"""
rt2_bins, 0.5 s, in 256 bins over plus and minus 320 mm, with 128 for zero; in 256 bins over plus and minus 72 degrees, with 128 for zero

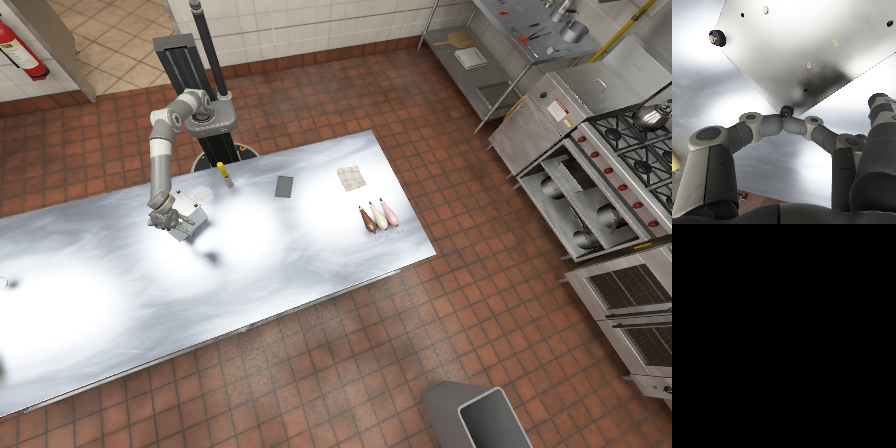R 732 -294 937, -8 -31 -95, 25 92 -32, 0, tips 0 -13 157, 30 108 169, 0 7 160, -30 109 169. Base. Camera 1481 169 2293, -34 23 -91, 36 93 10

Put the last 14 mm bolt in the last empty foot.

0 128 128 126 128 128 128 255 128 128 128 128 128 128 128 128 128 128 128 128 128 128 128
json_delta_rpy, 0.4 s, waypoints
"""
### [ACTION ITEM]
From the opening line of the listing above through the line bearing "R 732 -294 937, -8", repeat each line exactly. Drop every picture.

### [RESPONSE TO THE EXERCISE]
rt2_bins, 0.5 s, in 256 bins over plus and minus 320 mm, with 128 for zero; in 256 bins over plus and minus 72 degrees, with 128 for zero

R 732 -294 937, -8 -31 -95, 25 92 -32, 0, tips 0 -13 157, 30 108 169, 0 7 160, -30 109 169. Base. Camera 1481 169 2293, -34 23 -91, 36 93 10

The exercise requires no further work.